As Soujourner Truth pointedly notes in her 1851 address to the Womens Convention in Akron, Ohio, race subverts the niceties of gender. While her white counterparts are privy to the notion of a womans vulnerability and femininity, as a black woman she receives no such treatment (Truth). The lack of equality in the treatment between races is, of course, not limited to women. As Douglass explained in his later essay  The Meaning of the Fourth of July for a Negro,  moral inconsistencies were rife in the system of slavery. While  seventy-two crimes in the State of Virginia which, if committed by a black man (no matter how ignorant he be), subject him to the punishment of death while only two of the same crimes will subject a white man to the like punishment.  In this, the system of slavery uses their humanity as a tool for the violence enacted upon them. While they are treated as substandard, blacks were held at greater moral responsibility than the whites who did most of the damage.

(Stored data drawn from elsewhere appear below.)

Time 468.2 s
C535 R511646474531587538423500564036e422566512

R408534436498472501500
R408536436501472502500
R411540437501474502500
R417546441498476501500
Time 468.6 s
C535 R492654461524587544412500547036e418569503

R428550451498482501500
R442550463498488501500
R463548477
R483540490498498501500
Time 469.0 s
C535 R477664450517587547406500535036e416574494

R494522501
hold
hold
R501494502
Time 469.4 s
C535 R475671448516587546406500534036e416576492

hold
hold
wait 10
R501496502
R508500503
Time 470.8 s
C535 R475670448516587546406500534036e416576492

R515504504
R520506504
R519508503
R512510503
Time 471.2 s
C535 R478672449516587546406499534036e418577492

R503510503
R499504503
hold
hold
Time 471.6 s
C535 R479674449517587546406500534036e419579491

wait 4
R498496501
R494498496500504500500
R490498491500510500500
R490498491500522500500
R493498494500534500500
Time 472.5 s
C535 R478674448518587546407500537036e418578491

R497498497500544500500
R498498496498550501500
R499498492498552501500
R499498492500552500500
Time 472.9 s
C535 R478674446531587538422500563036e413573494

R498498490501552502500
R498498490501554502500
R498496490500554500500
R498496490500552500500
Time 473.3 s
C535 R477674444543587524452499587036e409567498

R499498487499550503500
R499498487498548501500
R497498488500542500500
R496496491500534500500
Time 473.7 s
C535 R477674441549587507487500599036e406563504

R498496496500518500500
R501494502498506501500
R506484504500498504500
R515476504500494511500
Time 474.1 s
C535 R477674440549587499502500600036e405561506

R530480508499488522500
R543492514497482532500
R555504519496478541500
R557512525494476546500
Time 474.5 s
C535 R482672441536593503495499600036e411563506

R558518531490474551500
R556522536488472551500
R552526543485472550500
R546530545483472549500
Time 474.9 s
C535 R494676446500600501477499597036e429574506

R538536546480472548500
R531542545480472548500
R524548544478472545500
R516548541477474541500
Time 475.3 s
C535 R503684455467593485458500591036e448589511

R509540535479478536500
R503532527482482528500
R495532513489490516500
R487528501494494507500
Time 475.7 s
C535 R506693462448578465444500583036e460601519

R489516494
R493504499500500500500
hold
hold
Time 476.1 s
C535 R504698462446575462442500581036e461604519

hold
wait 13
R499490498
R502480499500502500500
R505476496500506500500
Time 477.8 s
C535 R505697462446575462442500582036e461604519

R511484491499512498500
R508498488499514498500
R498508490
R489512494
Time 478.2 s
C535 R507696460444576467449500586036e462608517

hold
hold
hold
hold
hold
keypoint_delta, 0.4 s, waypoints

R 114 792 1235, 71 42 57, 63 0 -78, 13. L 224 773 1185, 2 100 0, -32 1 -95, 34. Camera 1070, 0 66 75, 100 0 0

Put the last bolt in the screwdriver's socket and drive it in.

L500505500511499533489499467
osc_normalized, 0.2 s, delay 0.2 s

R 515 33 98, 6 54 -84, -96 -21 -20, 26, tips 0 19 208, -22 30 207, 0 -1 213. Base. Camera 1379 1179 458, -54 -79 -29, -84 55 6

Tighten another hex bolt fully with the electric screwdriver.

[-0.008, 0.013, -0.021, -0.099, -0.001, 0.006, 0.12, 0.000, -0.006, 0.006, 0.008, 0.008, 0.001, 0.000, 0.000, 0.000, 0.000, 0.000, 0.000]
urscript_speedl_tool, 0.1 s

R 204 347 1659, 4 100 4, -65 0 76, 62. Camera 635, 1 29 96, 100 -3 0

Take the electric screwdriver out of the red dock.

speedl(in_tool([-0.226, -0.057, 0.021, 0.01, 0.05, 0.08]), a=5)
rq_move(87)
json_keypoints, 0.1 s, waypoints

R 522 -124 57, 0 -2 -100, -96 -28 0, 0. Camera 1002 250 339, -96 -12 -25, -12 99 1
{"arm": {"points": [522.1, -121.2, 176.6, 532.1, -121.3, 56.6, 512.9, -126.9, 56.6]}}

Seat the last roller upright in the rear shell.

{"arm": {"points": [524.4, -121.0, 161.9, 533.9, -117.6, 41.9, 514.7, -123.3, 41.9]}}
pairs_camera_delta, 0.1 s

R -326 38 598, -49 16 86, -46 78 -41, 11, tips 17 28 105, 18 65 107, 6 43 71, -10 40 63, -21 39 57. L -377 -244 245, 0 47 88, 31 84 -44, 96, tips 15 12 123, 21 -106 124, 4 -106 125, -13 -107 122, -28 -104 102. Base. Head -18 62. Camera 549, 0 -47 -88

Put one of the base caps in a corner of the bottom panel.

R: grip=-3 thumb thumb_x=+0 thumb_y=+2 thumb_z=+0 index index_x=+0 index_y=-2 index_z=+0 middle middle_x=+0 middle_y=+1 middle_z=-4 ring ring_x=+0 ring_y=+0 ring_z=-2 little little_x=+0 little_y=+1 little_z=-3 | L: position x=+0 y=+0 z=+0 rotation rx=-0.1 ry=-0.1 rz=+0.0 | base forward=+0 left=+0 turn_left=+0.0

Though Douglass portrays in brutal detail the physical violence visited upon him and other slaves as part of slavery, he more importantly succeeds in showing how this violence is much deeper than a sole individuals desire for power. Violence in slavery is systematized, affecting not only the slaves but also slave owners and supporters. It becomes part of a culture, that makes men like Mr. Covey with his slave-breaking business legitimate and turns people like Sophia Auld whose personality becomes poisoned by her own involvement. Douglasss narrative shows that the violence of slavery is not merely a raised whip or even murder, but a much deeper offense that becomes part of social norms and individual cultural understanding. Both the slaves and the slave owners identify themselves within this violence, one suffering and in some cases dying from the force of it while another benefits.